Research Paper Volume 12, Issue 21 pp 22199—22219
Prognostic roles of metabolic reprogramming-associated genes in patients with hepatocellular carcinoma
- 1 Department of Pharmacology, School of Basic Medicine, Shanxi Medical University, Taiyuan 030001, China
- 2 Department of Endocrinology, The First Affiliated Hospital of Shanxi Medical University, Taiyuan 030001, China
Received: June 6, 2020 Accepted: August 8, 2020 Published: November 12, 2020https://doi.org/10.18632/aging.104122
How to Cite
Copyright: © 2020 Cui et al. This is an open access article distributed under the terms of the Creative Commons Attribution License (CC BY 3.0), which permits unrestricted use, distribution, and reproduction in any medium, provided the original author and source are credited.

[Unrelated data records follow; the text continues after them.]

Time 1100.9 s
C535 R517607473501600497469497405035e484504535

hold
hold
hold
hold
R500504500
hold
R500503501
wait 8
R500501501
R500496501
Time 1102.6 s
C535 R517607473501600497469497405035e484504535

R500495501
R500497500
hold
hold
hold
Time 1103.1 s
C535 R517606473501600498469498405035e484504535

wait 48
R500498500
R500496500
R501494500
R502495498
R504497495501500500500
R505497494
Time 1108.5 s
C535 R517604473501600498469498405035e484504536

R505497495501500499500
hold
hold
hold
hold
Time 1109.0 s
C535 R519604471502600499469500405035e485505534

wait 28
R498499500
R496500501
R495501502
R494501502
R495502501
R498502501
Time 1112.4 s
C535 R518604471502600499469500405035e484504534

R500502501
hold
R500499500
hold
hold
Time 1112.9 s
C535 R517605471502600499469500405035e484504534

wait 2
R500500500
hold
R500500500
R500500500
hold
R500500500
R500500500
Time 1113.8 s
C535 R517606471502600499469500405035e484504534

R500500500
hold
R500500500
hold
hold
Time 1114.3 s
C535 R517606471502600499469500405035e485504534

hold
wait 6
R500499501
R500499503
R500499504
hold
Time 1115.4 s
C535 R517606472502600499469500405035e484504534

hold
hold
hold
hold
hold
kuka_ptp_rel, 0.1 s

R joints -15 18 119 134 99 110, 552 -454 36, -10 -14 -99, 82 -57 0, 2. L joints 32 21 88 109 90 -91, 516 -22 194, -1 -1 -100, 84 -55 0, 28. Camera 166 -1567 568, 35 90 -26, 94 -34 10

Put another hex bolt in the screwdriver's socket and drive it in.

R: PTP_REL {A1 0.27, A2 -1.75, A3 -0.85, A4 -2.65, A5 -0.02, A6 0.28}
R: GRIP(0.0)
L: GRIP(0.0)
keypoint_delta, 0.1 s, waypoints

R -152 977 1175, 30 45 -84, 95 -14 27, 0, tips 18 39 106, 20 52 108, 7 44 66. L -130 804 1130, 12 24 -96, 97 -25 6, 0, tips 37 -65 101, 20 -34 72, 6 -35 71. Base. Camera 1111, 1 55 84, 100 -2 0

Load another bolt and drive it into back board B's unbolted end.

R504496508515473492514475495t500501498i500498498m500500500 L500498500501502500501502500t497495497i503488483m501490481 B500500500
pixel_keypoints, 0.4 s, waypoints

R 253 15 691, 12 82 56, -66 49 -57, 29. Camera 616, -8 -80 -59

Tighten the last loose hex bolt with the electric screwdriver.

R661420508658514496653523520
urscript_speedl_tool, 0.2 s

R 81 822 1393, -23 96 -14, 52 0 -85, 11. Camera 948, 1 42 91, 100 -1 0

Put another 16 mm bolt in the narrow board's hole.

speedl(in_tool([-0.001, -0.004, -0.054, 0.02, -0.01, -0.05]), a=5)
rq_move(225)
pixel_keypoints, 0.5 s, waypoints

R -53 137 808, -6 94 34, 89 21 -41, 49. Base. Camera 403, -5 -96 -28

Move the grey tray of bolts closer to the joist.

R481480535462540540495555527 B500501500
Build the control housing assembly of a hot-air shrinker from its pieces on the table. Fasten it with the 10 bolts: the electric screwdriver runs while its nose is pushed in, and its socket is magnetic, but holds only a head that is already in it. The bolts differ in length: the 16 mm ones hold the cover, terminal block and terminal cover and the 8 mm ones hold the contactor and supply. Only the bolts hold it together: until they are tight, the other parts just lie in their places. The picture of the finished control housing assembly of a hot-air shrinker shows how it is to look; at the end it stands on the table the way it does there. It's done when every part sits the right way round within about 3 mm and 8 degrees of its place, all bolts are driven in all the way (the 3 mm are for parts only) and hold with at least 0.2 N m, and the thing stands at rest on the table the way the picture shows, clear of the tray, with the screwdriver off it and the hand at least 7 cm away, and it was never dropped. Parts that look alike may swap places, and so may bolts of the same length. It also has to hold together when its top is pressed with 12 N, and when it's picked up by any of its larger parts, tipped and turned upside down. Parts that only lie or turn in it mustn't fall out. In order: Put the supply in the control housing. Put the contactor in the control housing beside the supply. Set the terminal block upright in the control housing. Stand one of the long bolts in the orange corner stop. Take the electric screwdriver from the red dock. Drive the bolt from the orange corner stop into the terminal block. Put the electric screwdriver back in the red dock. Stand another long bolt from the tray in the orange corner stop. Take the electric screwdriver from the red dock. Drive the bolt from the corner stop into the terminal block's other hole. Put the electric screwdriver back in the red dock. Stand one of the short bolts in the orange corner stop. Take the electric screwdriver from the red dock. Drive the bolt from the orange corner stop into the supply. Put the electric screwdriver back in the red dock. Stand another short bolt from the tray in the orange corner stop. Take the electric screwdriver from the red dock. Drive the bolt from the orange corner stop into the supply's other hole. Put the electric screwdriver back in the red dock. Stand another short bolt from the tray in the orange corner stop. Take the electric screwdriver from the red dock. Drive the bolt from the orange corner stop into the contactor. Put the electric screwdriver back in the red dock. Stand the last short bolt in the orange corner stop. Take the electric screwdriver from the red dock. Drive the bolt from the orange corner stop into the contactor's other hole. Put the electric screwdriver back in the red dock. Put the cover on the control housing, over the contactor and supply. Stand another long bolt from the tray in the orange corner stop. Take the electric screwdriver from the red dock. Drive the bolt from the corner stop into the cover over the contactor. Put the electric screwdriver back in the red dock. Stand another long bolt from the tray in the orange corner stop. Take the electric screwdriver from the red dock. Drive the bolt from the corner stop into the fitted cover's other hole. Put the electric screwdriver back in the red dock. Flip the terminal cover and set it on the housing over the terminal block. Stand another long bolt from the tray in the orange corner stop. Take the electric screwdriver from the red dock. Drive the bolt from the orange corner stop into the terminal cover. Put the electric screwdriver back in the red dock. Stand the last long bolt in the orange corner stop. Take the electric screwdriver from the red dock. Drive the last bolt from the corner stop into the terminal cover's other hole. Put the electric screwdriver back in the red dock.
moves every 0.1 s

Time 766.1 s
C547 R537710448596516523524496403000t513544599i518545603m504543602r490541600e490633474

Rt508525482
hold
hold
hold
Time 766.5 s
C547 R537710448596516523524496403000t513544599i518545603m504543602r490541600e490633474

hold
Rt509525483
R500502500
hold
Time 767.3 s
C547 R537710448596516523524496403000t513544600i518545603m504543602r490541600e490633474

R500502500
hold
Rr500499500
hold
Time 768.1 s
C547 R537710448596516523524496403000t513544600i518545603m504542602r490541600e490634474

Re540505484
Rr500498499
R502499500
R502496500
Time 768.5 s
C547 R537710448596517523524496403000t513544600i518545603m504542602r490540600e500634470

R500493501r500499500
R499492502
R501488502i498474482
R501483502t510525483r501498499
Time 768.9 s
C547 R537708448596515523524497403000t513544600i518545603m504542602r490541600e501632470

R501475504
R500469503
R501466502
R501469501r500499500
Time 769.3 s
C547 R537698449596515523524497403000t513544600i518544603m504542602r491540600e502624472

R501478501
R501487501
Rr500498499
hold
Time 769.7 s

Metabolic reprogramming for adaptation to the tumor microenvironment is recognized as a hallmark of cancer. Although many altered metabolic genes have been reported to be associated with tumor pathological processes, systematic analysis of metabolic genes implicated in hepatocellular carcinoma prognosis remains rare. The aim of this study was to identify key metabolic genes related to hepatocellular carcinoma, and to explore their clinical significance. We downloaded mRNA expression profiles and clinical hepatocellular carcinoma data from The Cancer Genome Atlas database to explore the prognostic roles of metabolic genes. Five prognosis-associated metabolic genes, including POLA1, UCK2, ACYP1, ENTPD2, and TXNRD1, were screened via univariate Cox regression analysis and a LASSO Cox regression model, which divided patients into high- and low-risk groups. Furthermore, gene set enrichment analysis revealed that significantly-enriched gene ontology terms and pathways involving high-risk patients were focused on regulation of nucleic and fatty acid metabolism. Taken together, our study identified five metabolic genes related to survival, which can be used to predict the prognosis of patients with hepatocellular carcinoma. These genes may play essential roles in metabolic microenvironment regulation, and represent potentially important candidate targets in metabolic therapy.